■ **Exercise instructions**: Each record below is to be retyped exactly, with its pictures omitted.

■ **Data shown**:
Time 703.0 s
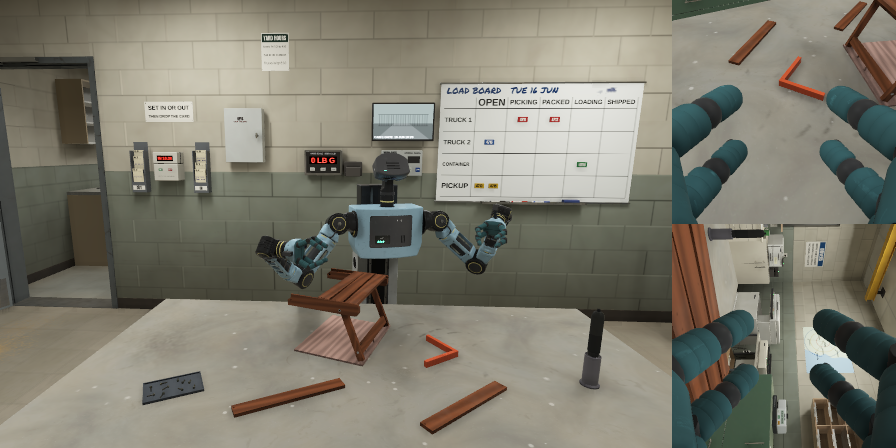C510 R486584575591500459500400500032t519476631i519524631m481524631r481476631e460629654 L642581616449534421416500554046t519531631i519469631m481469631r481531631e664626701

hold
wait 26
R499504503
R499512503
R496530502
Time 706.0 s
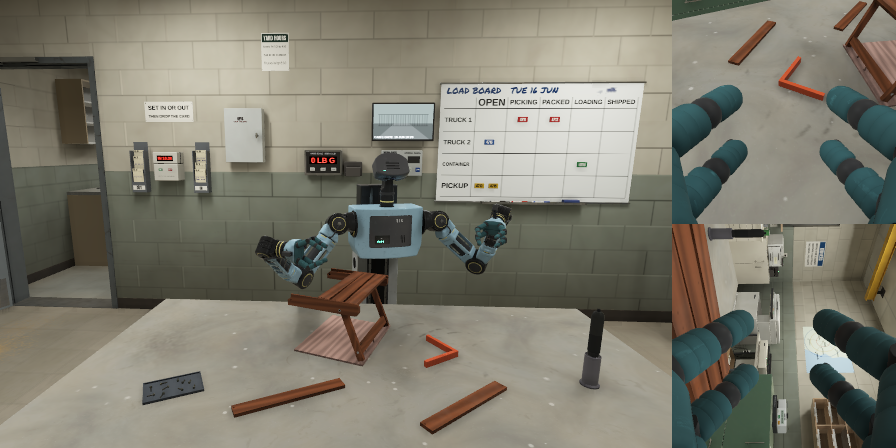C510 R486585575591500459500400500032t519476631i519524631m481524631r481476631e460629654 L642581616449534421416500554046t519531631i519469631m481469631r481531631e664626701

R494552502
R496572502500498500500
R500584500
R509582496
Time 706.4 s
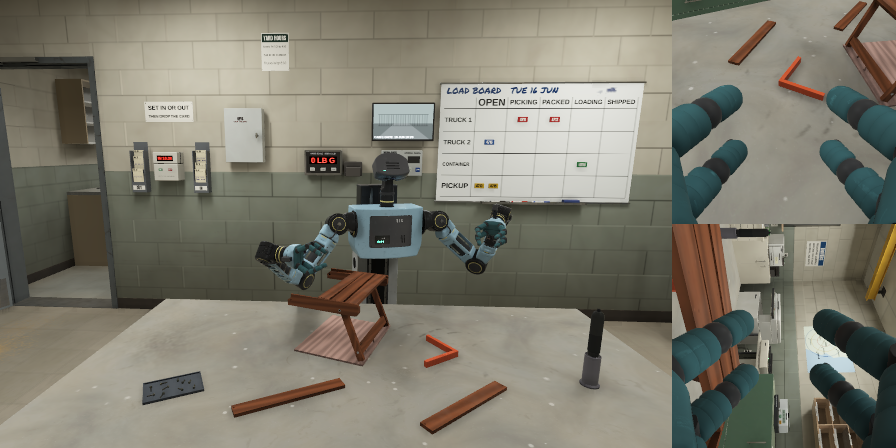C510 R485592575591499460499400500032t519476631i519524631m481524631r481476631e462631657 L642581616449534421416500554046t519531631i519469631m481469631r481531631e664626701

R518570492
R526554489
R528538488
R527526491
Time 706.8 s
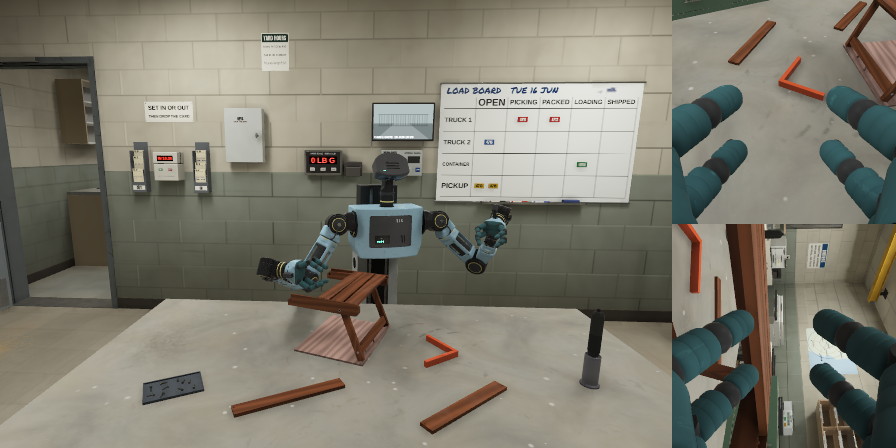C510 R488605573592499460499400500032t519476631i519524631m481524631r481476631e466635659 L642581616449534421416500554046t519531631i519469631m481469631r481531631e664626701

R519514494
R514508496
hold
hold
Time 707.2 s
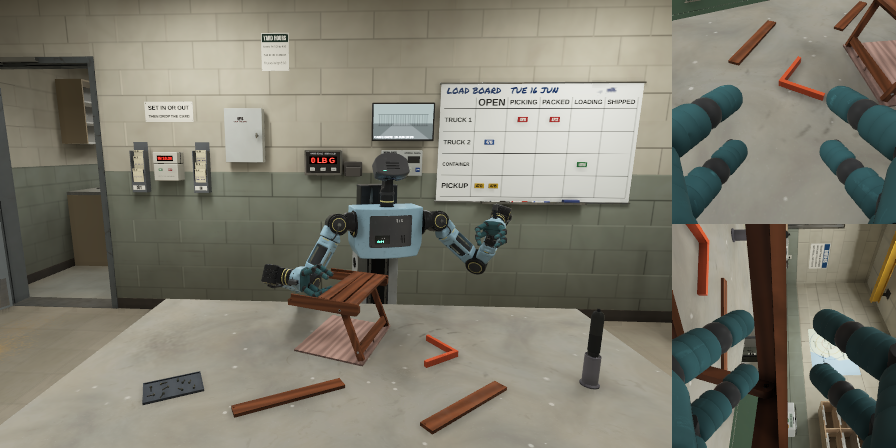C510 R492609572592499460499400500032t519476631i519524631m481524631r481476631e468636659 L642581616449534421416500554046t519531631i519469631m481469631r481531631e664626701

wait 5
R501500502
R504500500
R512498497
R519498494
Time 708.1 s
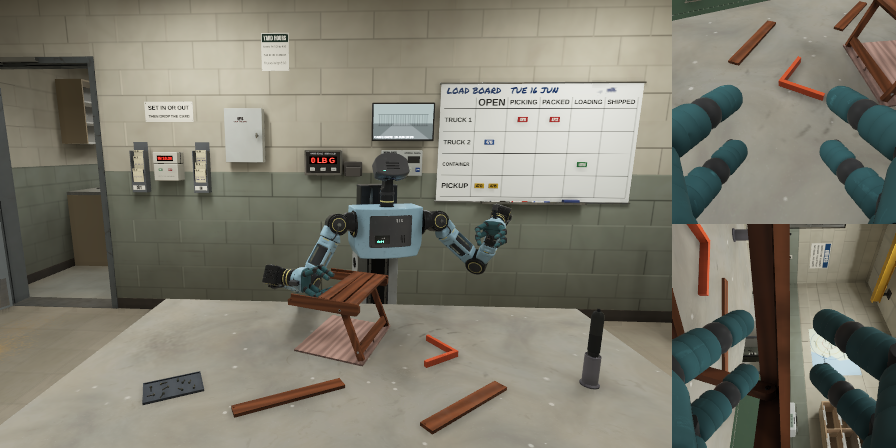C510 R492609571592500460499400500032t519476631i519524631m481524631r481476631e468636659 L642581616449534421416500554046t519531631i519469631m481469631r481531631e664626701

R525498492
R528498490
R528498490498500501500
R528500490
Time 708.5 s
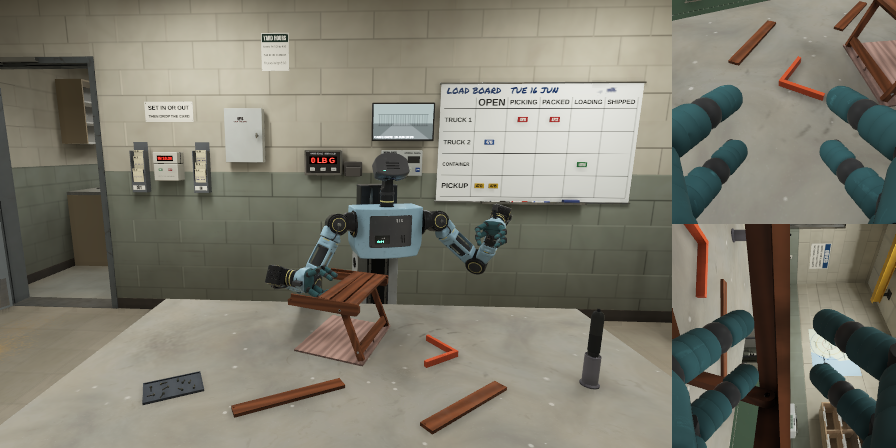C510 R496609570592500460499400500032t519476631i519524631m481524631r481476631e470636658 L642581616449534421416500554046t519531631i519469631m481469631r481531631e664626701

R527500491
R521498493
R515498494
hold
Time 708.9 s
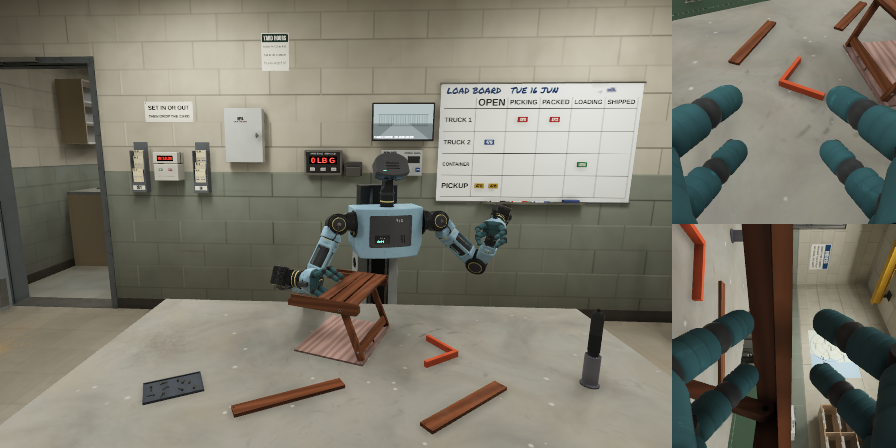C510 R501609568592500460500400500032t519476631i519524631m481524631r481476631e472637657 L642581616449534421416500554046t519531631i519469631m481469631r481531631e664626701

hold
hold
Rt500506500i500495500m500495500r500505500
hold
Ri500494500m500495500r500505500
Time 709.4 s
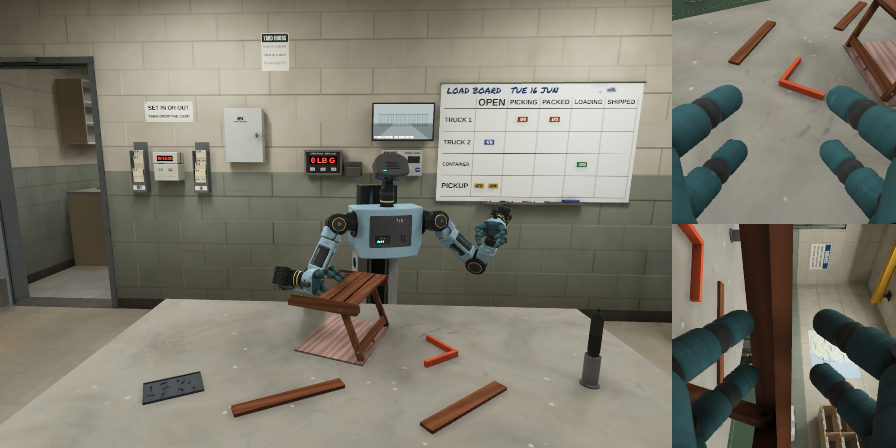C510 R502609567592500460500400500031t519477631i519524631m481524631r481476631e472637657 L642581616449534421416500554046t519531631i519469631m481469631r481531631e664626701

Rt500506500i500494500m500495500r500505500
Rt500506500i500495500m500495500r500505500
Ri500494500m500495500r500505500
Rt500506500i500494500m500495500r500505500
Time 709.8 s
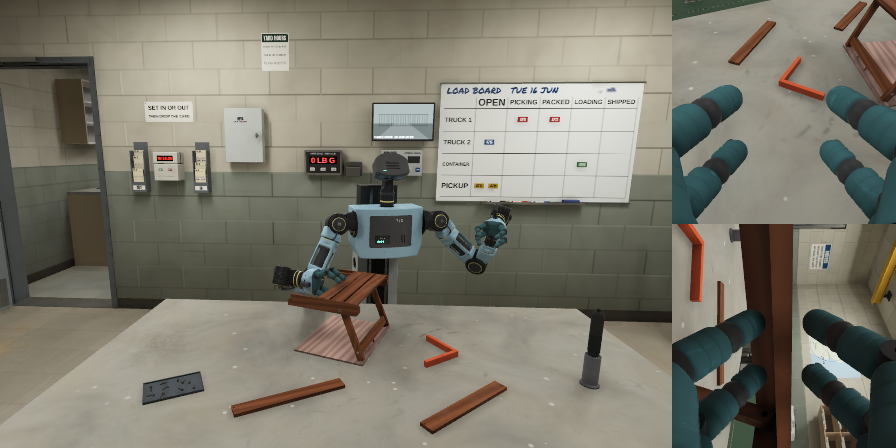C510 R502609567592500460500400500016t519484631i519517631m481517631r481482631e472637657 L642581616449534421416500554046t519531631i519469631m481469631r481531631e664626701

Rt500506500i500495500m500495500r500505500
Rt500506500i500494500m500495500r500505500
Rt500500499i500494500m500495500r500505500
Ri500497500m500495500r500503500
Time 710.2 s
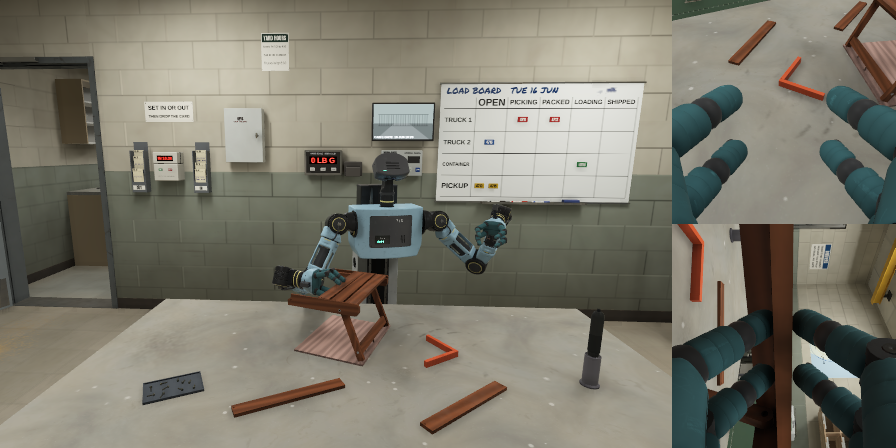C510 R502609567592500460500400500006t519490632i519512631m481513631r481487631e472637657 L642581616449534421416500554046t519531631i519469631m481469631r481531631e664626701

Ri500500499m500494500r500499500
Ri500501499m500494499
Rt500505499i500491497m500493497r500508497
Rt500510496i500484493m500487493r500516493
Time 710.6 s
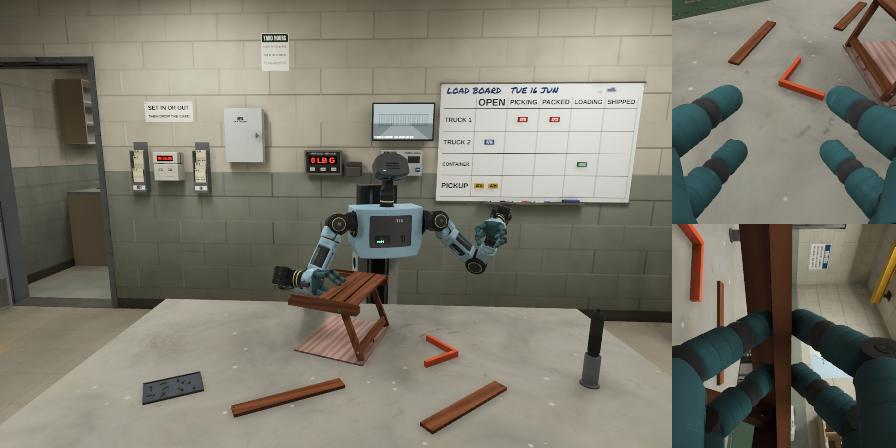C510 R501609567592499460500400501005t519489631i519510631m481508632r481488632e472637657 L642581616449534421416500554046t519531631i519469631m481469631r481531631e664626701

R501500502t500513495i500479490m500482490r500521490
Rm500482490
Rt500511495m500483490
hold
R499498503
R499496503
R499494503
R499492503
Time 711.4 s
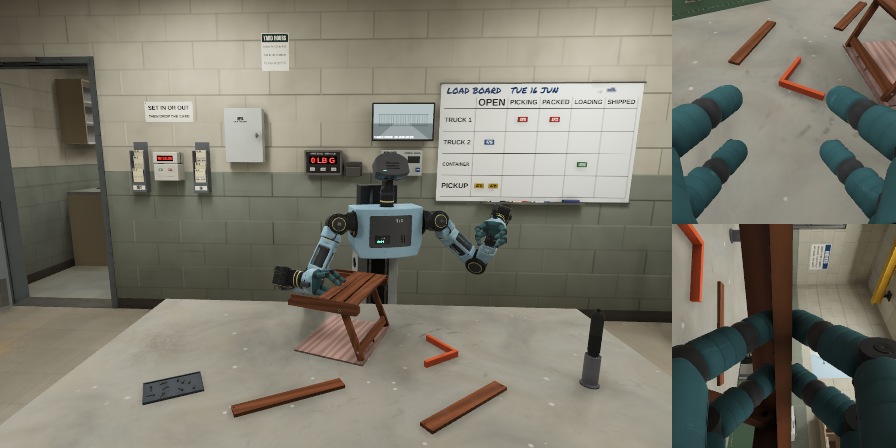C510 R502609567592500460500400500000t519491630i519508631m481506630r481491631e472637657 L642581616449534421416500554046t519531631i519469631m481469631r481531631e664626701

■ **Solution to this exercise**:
Time 703.0 s
C510 R486584575591500459500400500032t519476631i519524631m481524631r481476631e460629654 L642581616449534421416500554046t519531631i519469631m481469631r481531631e664626701

hold
wait 26
R499504503
R499512503
R496530502
Time 706.0 s
C510 R486585575591500459500400500032t519476631i519524631m481524631r481476631e460629654 L642581616449534421416500554046t519531631i519469631m481469631r481531631e664626701

R494552502
R496572502500498500500
R500584500
R509582496
Time 706.4 s
C510 R485592575591499460499400500032t519476631i519524631m481524631r481476631e462631657 L642581616449534421416500554046t519531631i519469631m481469631r481531631e664626701

R518570492
R526554489
R528538488
R527526491
Time 706.8 s
C510 R488605573592499460499400500032t519476631i519524631m481524631r481476631e466635659 L642581616449534421416500554046t519531631i519469631m481469631r481531631e664626701

R519514494
R514508496
hold
hold
Time 707.2 s
C510 R492609572592499460499400500032t519476631i519524631m481524631r481476631e468636659 L642581616449534421416500554046t519531631i519469631m481469631r481531631e664626701

wait 5
R501500502
R504500500
R512498497
R519498494
Time 708.1 s
C510 R492609571592500460499400500032t519476631i519524631m481524631r481476631e468636659 L642581616449534421416500554046t519531631i519469631m481469631r481531631e664626701

R525498492
R528498490
R528498490498500501500
R528500490
Time 708.5 s
C510 R496609570592500460499400500032t519476631i519524631m481524631r481476631e470636658 L642581616449534421416500554046t519531631i519469631m481469631r481531631e664626701

R527500491
R521498493
R515498494
hold
Time 708.9 s
C510 R501609568592500460500400500032t519476631i519524631m481524631r481476631e472637657 L642581616449534421416500554046t519531631i519469631m481469631r481531631e664626701

hold
hold
Rt500506500i500495500m500495500r500505500
hold
Ri500494500m500495500r500505500
Time 709.4 s
C510 R502609567592500460500400500031t519477631i519524631m481524631r481476631e472637657 L642581616449534421416500554046t519531631i519469631m481469631r481531631e664626701

Rt500506500i500494500m500495500r500505500
Rt500506500i500495500m500495500r500505500
Ri500494500m500495500r500505500
Rt500506500i500494500m500495500r500505500
Time 709.8 s
C510 R502609567592500460500400500016t519484631i519517631m481517631r481482631e472637657 L642581616449534421416500554046t519531631i519469631m481469631r481531631e664626701

Rt500506500i500495500m500495500r500505500
Rt500506500i500494500m500495500r500505500
Rt500500499i500494500m500495500r500505500
Ri500497500m500495500r500503500
Time 710.2 s
C510 R502609567592500460500400500006t519490632i519512631m481513631r481487631e472637657 L642581616449534421416500554046t519531631i519469631m481469631r481531631e664626701

Ri500500499m500494500r500499500
Ri500501499m500494499
Rt500505499i500491497m500493497r500508497
Rt500510496i500484493m500487493r500516493
Time 710.6 s
C510 R501609567592499460500400501005t519489631i519510631m481508632r481488632e472637657 L642581616449534421416500554046t519531631i519469631m481469631r481531631e664626701

R501500502t500513495i500479490m500482490r500521490
Rm500482490
Rt500511495m500483490
hold
R499498503
R499496503
R499494503
R499492503
Time 711.4 s
C510 R502609567592500460500400500000t519491630i519508631m481506630r481491631e472637657 L642581616449534421416500554046t519531631i519469631m481469631r481531631e664626701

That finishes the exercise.